Retrofit expertise – Drop-in replacements for Siemens, ABB, Mitsubishi, Delta, and Yaskawa drives with same footprint and I/O mapping.

Frequently Asked Questions

Q1: How do I select a VFD for tension control on a gravure printing press unwind stand?

A: Selecting a VFD for unwind tension control requires three decisions: control method, power rating, and braking capability.

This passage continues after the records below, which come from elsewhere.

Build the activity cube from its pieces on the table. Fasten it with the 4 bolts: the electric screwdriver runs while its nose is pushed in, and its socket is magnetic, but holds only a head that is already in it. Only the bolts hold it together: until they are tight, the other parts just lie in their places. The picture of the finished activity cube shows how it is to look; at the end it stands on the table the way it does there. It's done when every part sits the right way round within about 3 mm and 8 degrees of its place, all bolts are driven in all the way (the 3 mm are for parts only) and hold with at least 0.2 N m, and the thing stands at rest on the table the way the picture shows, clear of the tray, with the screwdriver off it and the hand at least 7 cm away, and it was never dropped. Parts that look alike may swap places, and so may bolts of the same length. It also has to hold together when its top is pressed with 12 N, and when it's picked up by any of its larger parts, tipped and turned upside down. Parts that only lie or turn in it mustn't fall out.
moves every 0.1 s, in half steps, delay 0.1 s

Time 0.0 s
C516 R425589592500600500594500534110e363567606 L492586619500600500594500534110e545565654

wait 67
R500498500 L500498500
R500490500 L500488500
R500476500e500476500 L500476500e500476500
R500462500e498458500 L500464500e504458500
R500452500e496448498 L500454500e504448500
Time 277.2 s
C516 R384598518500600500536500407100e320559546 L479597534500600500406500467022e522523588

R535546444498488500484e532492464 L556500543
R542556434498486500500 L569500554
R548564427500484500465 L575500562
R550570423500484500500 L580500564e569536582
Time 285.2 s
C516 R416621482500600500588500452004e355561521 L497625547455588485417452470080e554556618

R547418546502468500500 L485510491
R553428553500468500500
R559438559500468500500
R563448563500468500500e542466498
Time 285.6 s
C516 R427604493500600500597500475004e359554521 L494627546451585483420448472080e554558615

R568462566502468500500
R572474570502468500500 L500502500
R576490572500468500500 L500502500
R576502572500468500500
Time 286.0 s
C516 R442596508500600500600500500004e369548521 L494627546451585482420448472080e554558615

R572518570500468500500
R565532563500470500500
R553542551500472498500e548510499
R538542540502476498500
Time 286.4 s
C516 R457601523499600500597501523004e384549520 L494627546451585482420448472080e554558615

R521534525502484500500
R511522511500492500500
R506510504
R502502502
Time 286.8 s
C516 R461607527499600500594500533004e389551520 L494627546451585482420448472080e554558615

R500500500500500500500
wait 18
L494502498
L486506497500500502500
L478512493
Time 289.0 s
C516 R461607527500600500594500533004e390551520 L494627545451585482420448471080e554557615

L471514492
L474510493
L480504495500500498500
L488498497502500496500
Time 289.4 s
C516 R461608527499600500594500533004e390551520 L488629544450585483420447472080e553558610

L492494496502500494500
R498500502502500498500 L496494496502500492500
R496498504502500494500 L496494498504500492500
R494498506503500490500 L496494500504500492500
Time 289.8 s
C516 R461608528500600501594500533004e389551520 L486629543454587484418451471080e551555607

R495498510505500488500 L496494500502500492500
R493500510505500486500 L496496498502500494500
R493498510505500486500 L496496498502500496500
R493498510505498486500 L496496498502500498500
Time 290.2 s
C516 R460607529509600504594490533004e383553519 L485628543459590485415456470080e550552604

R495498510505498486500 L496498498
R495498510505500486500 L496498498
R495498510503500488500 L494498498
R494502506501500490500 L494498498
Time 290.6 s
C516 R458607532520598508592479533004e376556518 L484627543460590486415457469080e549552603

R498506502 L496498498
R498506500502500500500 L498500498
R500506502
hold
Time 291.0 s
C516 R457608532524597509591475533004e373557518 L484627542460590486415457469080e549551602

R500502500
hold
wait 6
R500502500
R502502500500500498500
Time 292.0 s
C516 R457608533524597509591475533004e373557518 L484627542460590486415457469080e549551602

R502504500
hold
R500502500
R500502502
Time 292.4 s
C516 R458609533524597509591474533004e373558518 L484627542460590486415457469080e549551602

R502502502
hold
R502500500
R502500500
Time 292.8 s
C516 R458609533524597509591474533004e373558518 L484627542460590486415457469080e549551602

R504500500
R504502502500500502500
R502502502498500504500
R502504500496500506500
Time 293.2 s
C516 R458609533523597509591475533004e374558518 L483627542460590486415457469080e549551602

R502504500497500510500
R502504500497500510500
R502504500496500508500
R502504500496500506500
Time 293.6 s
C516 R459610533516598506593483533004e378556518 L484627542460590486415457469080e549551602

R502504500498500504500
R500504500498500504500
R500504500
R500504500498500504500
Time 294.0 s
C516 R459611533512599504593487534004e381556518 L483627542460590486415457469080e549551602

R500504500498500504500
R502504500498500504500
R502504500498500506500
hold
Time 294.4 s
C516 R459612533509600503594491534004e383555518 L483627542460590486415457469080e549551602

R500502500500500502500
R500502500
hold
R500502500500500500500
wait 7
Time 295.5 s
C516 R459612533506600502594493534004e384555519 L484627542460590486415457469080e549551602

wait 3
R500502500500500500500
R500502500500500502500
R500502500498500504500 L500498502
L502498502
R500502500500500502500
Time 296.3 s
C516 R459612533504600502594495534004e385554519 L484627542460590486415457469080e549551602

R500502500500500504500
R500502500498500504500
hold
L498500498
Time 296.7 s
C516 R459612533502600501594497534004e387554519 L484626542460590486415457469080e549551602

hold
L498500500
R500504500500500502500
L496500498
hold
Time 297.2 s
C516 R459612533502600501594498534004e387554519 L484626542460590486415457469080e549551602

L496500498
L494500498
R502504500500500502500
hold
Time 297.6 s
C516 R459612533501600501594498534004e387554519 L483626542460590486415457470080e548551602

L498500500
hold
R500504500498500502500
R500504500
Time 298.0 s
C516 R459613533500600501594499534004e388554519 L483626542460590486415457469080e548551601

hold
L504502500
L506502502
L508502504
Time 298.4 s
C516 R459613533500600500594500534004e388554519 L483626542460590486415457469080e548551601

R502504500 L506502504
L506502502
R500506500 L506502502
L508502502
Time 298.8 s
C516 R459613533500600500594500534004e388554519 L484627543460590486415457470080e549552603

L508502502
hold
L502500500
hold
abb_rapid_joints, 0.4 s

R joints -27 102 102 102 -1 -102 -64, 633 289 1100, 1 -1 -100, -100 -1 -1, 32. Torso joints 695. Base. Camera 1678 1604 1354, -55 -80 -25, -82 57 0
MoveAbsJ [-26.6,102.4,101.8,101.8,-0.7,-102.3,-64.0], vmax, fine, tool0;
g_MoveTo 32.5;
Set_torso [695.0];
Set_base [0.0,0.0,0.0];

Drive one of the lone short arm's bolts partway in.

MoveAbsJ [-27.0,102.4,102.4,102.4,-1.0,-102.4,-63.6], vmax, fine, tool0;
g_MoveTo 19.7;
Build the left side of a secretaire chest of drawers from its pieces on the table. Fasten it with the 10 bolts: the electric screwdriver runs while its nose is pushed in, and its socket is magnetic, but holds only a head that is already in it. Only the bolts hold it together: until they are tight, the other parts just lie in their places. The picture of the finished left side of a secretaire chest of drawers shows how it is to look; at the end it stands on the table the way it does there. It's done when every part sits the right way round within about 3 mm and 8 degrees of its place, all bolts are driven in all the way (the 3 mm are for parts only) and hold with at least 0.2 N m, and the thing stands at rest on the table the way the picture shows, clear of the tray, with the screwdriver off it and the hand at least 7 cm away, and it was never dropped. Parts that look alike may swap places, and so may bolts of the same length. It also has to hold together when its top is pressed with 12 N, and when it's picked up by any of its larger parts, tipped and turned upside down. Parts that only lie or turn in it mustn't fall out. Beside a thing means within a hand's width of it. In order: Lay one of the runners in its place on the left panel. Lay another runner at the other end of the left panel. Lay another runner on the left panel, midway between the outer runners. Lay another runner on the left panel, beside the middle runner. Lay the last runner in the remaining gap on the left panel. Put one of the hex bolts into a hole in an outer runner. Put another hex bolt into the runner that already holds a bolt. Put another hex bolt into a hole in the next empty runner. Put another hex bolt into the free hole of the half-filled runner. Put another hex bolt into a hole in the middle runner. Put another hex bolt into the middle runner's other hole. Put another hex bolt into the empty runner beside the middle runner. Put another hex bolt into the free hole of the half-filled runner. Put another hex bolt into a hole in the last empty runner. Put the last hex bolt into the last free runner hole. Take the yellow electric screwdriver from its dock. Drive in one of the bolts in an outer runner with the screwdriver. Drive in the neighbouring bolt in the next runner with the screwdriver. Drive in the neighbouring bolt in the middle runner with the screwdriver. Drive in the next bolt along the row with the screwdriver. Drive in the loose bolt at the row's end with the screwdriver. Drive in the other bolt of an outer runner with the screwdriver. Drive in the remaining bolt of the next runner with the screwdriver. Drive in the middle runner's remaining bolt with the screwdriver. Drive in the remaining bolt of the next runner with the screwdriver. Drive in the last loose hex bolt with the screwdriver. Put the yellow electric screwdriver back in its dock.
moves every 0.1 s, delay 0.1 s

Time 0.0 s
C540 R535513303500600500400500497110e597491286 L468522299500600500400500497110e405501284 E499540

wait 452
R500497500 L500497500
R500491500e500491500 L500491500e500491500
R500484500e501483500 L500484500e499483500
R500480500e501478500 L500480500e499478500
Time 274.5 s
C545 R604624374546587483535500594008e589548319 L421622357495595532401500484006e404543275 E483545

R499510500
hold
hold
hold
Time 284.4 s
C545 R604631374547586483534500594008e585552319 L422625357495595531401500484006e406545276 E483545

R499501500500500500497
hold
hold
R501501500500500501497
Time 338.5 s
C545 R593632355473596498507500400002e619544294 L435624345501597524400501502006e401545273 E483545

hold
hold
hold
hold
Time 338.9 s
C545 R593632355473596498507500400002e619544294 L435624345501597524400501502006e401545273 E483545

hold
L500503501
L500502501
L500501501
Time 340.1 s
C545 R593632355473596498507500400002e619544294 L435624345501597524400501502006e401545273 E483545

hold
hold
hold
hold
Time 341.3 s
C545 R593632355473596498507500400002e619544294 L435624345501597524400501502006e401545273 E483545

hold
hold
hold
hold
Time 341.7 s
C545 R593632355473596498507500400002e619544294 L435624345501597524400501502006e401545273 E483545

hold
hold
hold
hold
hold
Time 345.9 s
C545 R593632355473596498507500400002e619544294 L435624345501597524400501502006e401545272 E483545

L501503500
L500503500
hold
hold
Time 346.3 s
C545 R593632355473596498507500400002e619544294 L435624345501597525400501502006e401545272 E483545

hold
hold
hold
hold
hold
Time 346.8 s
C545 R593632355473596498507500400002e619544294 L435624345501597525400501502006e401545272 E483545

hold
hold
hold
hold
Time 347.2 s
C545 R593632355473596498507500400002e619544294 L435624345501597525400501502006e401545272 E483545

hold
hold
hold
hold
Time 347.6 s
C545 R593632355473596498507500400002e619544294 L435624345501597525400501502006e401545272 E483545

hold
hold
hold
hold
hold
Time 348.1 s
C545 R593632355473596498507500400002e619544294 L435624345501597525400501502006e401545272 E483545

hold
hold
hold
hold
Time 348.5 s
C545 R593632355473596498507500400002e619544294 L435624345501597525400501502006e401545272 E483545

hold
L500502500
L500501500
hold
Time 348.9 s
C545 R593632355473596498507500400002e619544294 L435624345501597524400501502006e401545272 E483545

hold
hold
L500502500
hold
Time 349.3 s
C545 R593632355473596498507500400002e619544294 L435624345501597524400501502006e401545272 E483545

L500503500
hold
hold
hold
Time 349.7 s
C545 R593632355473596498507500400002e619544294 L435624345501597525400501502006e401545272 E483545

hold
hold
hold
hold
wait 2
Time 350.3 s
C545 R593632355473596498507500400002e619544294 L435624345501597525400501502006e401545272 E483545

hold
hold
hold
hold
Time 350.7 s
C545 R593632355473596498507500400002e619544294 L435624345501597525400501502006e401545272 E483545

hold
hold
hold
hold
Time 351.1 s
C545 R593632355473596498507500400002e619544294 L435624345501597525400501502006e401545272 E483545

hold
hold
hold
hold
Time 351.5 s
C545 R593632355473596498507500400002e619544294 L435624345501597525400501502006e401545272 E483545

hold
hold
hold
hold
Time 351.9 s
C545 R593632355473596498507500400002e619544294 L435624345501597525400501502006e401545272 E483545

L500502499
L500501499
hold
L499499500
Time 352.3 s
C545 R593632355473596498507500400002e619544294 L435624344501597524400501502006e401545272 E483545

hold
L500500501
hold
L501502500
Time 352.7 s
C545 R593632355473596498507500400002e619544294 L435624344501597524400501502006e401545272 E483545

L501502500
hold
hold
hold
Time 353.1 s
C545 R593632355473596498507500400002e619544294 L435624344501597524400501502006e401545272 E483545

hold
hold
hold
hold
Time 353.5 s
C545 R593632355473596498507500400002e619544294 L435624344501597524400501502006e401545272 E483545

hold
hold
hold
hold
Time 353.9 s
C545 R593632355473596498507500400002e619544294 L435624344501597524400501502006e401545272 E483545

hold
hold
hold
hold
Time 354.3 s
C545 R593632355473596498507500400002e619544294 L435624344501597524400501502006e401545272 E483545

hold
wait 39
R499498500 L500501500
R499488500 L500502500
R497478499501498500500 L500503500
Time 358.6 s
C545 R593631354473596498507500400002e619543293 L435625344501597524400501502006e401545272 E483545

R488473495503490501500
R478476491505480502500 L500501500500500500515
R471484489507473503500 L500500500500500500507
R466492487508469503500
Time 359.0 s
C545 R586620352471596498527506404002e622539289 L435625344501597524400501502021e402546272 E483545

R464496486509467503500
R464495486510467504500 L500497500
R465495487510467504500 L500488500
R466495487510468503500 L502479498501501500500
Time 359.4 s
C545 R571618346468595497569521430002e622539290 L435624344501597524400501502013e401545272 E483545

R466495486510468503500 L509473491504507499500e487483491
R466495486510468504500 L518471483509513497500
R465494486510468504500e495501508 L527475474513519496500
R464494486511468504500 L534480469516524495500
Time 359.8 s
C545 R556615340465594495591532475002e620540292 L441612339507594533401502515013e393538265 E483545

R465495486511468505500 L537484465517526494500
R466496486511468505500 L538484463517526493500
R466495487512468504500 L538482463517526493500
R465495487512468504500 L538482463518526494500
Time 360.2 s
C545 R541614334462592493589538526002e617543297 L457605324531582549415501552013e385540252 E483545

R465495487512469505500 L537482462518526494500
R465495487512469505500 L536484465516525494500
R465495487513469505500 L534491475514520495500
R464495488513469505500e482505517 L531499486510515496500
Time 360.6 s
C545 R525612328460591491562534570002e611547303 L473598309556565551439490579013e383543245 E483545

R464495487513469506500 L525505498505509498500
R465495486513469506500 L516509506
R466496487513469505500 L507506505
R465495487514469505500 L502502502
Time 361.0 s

Control method: For most gravure unwinds, we recommend closed-loop torque control using a load cell or dancer roller. Our ACS880 series has a built-in tension PID that takes a 0–10V or 4–20mA signal from the sensor. The VFD automatically reduces motor torque as the roll diameter decreases (using either a diameter calculator via speed ratio or an ultrasonic sensor). Alternatively, for simple applications, open-loop torque control using the VFD’s torque limit can work if you have a constant friction brake.
Power rating: The VFD should be sized for the unwind motor’s peak torque (including roll inertia at maximum diameter). As a rule, add 20% to the motor’s rated current to account for regenerative braking during acceleration of heavy rolls.
Braking capability: Unwind VFDs spend significant time in regenerative mode (the motor is being pulled by the web). You need either a braking resistor or an Active Front End (AFE) to dissipate or return energy. For presses with frequent stops, a braking resistor is cost-effective. For continuous regenerative operation (e.g., rewinder with taper tension), an AFE drive (ACS880-AFE) returns >95% of energy to the line.

We provide a free sizing worksheet – just tell us your roll weight, maximum diameter, core diameter, web tension (N/m or PLI), and line speed.

Q2: Can I use one VFD to synchronize multiple print stations on a flexographic press?

A: Yes – this is the primary application for electronic line shaft (ELS) technology. Our ACS880 VFDs support three synchronization methods:

Master/follower over communication (recommended): One VFD (master) runs at the speed reference. All other VFDs (followers) receive the master’s speed via Profinet IRT or EtherCAT with <1μs skew. You can set individual gear ratios per station (e.g., master: 1000 RPM, station 2: 0.985× for plate stretch compensation).
Encoder follower: Each follower VFD has an encoder input that tracks the master’s actual speed (via a master encoder signal splitter). This works without fieldbus but requires wiring.
Pulse train synchronization: For servo-like positioning, our VFDs accept a high-speed pulse train (up to 100 kHz) from a master controller.

For flexo presses with 6–10 color stations, we typically configure a Profinet IRT network with one master VFD (the main impression drum) and all other stations as followers. The result is perfect registration even during acceleration and deceleration – no more “banding” or misregister. We also provide an auto-registration option: each follower VFD can accept a registration sensor input and automatically advance/retard its shaft position in real-time (down to 0.01° resolution).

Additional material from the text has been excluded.